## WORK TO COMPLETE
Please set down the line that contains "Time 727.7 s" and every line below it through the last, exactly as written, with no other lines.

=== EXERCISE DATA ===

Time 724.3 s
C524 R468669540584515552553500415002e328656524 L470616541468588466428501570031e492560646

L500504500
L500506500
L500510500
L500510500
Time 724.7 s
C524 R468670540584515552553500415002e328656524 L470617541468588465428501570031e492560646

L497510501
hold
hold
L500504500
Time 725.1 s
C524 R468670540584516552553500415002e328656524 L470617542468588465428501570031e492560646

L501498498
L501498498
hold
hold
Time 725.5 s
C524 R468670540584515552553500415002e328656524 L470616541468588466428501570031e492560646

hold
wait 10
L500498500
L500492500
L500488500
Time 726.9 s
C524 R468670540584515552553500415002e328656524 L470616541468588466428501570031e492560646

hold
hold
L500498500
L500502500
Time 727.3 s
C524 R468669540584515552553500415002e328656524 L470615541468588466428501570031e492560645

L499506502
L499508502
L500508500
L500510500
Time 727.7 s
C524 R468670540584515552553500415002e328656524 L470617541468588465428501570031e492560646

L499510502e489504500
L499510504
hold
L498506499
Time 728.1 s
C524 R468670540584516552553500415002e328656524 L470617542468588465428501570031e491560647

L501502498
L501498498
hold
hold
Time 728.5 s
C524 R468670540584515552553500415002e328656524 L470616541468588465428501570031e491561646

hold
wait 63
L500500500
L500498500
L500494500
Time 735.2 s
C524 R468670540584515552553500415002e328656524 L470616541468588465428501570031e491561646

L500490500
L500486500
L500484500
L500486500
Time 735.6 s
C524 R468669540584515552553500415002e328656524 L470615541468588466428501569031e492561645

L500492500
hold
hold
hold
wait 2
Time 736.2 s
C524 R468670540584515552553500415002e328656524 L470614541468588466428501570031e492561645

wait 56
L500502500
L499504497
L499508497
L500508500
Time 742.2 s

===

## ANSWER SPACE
Time 727.7 s
C524 R468670540584515552553500415002e328656524 L470617541468588465428501570031e492560646

L499510502e489504500
L499510504
hold
L498506499
Time 728.1 s
C524 R468670540584516552553500415002e328656524 L470617542468588465428501570031e491560647

L501502498
L501498498
hold
hold
Time 728.5 s
C524 R468670540584515552553500415002e328656524 L470616541468588465428501570031e491561646

hold
wait 63
L500500500
L500498500
L500494500
Time 735.2 s
C524 R468670540584515552553500415002e328656524 L470616541468588465428501570031e491561646

L500490500
L500486500
L500484500
L500486500
Time 735.6 s
C524 R468669540584515552553500415002e328656524 L470615541468588466428501569031e492561645

L500492500
hold
hold
hold
wait 2
Time 736.2 s
C524 R468670540584515552553500415002e328656524 L470614541468588466428501570031e492561645

wait 56
L500502500
L499504497
L499508497
L500508500
Time 742.2 s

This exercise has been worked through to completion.